Unfortunately, many of them have not received the same welcome in town. Many have been greeted by the same disappointing attitudes voiced by some of the posters on this thread -- people who absurdly equate rude behavior with ethnicity, for example, or who can't figure out why refugees from other countries come across as demanding. Could it be that after surviving rape and terrorism in their own countries, after seeing family members murdered, they've learned that the only way to stand up for themselves is to be demanding?

By the way, if behaving "like us" means sharing the ethnocentric attitudes voiced by some of the previous posters, I hope I don't behave "like us" either. When I saw the title of this thread, I logged on thinking that I would learn about cultural aspects of caring for patients from other countries. Instead, I've learned about cultural aspects of nurses from my own country. How depressing.

Specializes in Community, OB, Nursery.
Could it be that after surviving rape and terrorism in their own countries, after seeing family members murdered, they've learned that the only way to stand up for themselves is to be demanding?

Very good point, I had never thought of that before.

There are varying degrees of FGC, with the most extreme being removal of the privy parts, labia minora, and most of the labia majora. The labia are sewn shut with a small opening left for urine and menstrual blood.

The 'mildest' form (if it can indeed be called mild - I don't think so) involves either making a pinprick mark on or removing the sheath (prepuce) covering the privy parts. This sheath is analogous to the male foreskin, as the privy parts is analogous in embryonic development to the glans member.

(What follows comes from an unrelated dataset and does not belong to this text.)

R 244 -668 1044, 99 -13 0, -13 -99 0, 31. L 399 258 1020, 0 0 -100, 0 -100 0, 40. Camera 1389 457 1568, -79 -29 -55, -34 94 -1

So why don't we consider removing the clitoral prepuce in girls?

Castration is removal of the gonads - ovaries or testes.

I think all of it - male, female and any degree, is mutilation.

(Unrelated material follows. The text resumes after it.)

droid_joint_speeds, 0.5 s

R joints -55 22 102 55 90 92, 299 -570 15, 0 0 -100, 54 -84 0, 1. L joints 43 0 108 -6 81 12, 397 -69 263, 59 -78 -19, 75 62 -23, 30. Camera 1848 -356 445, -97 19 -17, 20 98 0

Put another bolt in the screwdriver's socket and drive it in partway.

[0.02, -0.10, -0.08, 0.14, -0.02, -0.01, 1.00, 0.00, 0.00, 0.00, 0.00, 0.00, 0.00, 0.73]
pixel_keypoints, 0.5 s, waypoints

I formed my opinions of female genital mutilation after reading this book- written by a Somali woman who survived this horrible tradition. Not all girls live through it.

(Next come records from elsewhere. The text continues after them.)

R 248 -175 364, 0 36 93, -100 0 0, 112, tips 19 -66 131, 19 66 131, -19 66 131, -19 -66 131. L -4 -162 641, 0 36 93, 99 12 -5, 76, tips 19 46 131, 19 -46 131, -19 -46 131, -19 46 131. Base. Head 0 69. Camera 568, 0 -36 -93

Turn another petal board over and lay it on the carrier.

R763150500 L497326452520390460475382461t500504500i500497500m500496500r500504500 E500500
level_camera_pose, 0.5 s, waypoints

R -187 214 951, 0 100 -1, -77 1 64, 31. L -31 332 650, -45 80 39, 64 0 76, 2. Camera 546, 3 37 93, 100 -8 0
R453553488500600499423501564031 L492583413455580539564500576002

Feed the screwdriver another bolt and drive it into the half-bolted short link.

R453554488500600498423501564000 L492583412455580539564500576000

http://www.amazon.com/Desert-Flower-Extraordinary-Journey-Nomad/dp/0688172377/ref=pd_bbs_sr_1/103-9847523-5629406?ie=UTF8&s=books&qid=1194571980&sr=8-1

Specializes in Community, OB, Nursery.

Oh, I think it is horrible too. No argument there. Actually, horrible isn't a strong enough word. I will definitely look into that book. I just finished reading a book too, called Warrior Marks by Alice Walker, the author of The Color Purple and it was really hard to read. She traveled to Africa, stayed for a while, and talked with women who'd been cut, women who did the cutting, and various other elders of the communities she visited. Very eye-opening.

There is a very good article in one of the August-September issue of AWHONN's Nursing for Women's Health. I will try to find it and post a link.